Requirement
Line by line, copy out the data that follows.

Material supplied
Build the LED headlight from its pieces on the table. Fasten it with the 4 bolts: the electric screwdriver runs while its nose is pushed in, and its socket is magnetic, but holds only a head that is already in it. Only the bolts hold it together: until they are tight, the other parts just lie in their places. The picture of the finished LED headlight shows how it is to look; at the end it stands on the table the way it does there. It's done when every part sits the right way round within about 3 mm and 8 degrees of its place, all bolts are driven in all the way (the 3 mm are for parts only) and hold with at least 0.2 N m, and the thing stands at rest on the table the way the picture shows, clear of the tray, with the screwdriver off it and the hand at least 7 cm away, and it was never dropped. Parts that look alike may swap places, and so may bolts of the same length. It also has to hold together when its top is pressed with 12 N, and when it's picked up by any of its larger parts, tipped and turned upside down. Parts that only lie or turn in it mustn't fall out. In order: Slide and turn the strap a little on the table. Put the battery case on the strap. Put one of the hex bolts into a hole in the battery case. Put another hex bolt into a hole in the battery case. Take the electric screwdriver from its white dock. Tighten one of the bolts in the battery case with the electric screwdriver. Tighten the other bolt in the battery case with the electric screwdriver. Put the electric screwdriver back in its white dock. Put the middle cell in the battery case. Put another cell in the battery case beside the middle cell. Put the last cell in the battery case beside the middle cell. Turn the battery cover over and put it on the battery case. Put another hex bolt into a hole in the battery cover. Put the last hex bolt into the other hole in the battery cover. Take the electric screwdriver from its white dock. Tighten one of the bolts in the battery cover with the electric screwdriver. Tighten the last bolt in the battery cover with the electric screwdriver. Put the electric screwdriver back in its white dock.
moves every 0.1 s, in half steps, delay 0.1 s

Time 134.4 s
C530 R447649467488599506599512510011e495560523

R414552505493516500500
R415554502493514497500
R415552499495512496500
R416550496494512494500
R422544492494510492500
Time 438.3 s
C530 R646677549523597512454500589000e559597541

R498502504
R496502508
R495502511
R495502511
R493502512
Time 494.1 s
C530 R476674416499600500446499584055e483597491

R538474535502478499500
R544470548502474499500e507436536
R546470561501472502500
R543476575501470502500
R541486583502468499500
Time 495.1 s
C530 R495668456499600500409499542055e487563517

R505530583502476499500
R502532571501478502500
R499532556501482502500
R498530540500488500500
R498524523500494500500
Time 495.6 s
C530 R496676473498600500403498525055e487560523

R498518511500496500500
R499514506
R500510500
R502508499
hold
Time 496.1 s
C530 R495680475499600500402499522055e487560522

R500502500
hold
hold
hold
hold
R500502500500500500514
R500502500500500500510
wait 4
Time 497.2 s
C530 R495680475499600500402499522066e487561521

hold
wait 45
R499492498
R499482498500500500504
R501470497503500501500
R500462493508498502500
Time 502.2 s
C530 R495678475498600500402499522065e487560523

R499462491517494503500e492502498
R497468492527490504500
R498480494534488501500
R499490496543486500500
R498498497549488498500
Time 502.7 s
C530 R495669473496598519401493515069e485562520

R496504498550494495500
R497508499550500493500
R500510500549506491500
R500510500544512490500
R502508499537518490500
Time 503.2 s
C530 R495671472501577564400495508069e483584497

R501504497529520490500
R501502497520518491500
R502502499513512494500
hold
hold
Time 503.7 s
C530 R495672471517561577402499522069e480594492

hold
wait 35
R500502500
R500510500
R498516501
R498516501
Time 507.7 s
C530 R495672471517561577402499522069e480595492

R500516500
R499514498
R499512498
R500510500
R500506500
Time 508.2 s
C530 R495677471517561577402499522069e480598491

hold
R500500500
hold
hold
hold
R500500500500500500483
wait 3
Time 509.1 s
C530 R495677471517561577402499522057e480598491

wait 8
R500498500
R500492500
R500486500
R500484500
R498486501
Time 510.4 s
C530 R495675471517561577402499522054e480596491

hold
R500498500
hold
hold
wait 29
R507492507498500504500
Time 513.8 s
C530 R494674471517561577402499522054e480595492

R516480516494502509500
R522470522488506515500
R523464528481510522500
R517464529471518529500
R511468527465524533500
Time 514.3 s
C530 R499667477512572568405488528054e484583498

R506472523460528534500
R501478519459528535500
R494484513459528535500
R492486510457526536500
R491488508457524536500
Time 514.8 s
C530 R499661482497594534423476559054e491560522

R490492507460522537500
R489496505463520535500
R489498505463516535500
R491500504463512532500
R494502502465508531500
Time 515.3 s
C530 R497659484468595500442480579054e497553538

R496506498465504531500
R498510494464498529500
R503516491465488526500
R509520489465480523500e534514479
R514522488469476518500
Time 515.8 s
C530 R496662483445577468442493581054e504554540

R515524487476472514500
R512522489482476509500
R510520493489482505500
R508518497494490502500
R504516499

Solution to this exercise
Build the LED headlight from its pieces on the table. Fasten it with the 4 bolts: the electric screwdriver runs while its nose is pushed in, and its socket is magnetic, but holds only a head that is already in it. Only the bolts hold it together: until they are tight, the other parts just lie in their places. The picture of the finished LED headlight shows how it is to look; at the end it stands on the table the way it does there. It's done when every part sits the right way round within about 3 mm and 8 degrees of its place, all bolts are driven in all the way (the 3 mm are for parts only) and hold with at least 0.2 N m, and the thing stands at rest on the table the way the picture shows, clear of the tray, with the screwdriver off it and the hand at least 7 cm away, and it was never dropped. Parts that look alike may swap places, and so may bolts of the same length. It also has to hold together when its top is pressed with 12 N, and when it's picked up by any of its larger parts, tipped and turned upside down. Parts that only lie or turn in it mustn't fall out. In order: Slide and turn the strap a little on the table. Put the battery case on the strap. Put one of the hex bolts into a hole in the battery case. Put another hex bolt into a hole in the battery case. Take the electric screwdriver from its white dock. Tighten one of the bolts in the battery case with the electric screwdriver. Tighten the other bolt in the battery case with the electric screwdriver. Put the electric screwdriver back in its white dock. Put the middle cell in the battery case. Put another cell in the battery case beside the middle cell. Put the last cell in the battery case beside the middle cell. Turn the battery cover over and put it on the battery case. Put another hex bolt into a hole in the battery cover. Put the last hex bolt into the other hole in the battery cover. Take the electric screwdriver from its white dock. Tighten one of the bolts in the battery cover with the electric screwdriver. Tighten the last bolt in the battery cover with the electric screwdriver. Put the electric screwdriver back in its white dock.
moves every 0.1 s, in half steps, delay 0.1 s

Time 134.4 s
C530 R447649467488599506599512510011e495560523

R414552505493516500500
R415554502493514497500
R415552499495512496500
R416550496494512494500
R422544492494510492500
Time 438.3 s
C530 R646677549523597512454500589000e559597541

R498502504
R496502508
R495502511
R495502511
R493502512
Time 494.1 s
C530 R476674416499600500446499584055e483597491

R538474535502478499500
R544470548502474499500e507436536
R546470561501472502500
R543476575501470502500
R541486583502468499500
Time 495.1 s
C530 R495668456499600500409499542055e487563517

R505530583502476499500
R502532571501478502500
R499532556501482502500
R498530540500488500500
R498524523500494500500
Time 495.6 s
C530 R496676473498600500403498525055e487560523

R498518511500496500500
R499514506
R500510500
R502508499
hold
Time 496.1 s
C530 R495680475499600500402499522055e487560522

R500502500
hold
hold
hold
hold
R500502500500500500514
R500502500500500500510
wait 4
Time 497.2 s
C530 R495680475499600500402499522066e487561521

hold
wait 45
R499492498
R499482498500500500504
R501470497503500501500
R500462493508498502500
Time 502.2 s
C530 R495678475498600500402499522065e487560523

R499462491517494503500e492502498
R497468492527490504500
R498480494534488501500
R499490496543486500500
R498498497549488498500
Time 502.7 s
C530 R495669473496598519401493515069e485562520

R496504498550494495500
R497508499550500493500
R500510500549506491500
R500510500544512490500
R502508499537518490500
Time 503.2 s
C530 R495671472501577564400495508069e483584497

R501504497529520490500
R501502497520518491500
R502502499513512494500
hold
hold
Time 503.7 s
C530 R495672471517561577402499522069e480594492

hold
wait 35
R500502500
R500510500
R498516501
R498516501
Time 507.7 s
C530 R495672471517561577402499522069e480595492

R500516500
R499514498
R499512498
R500510500
R500506500
Time 508.2 s
C530 R495677471517561577402499522069e480598491

hold
R500500500
hold
hold
hold
R500500500500500500483
wait 3
Time 509.1 s
C530 R495677471517561577402499522057e480598491

wait 8
R500498500
R500492500
R500486500
R500484500
R498486501
Time 510.4 s
C530 R495675471517561577402499522054e480596491

hold
R500498500
hold
hold
wait 29
R507492507498500504500
Time 513.8 s
C530 R494674471517561577402499522054e480595492

R516480516494502509500
R522470522488506515500
R523464528481510522500
R517464529471518529500
R511468527465524533500
Time 514.3 s
C530 R499667477512572568405488528054e484583498

R506472523460528534500
R501478519459528535500
R494484513459528535500
R492486510457526536500
R491488508457524536500
Time 514.8 s
C530 R499661482497594534423476559054e491560522

R490492507460522537500
R489496505463520535500
R489498505463516535500
R491500504463512532500
R494502502465508531500
Time 515.3 s
C530 R497659484468595500442480579054e497553538

R496506498465504531500
R498510494464498529500
R503516491465488526500
R509520489465480523500e534514479
R514522488469476518500
Time 515.8 s
C530 R496662483445577468442493581054e504554540

R515524487476472514500
R512522489482476509500
R510520493489482505500
R508518497494490502500
R504516499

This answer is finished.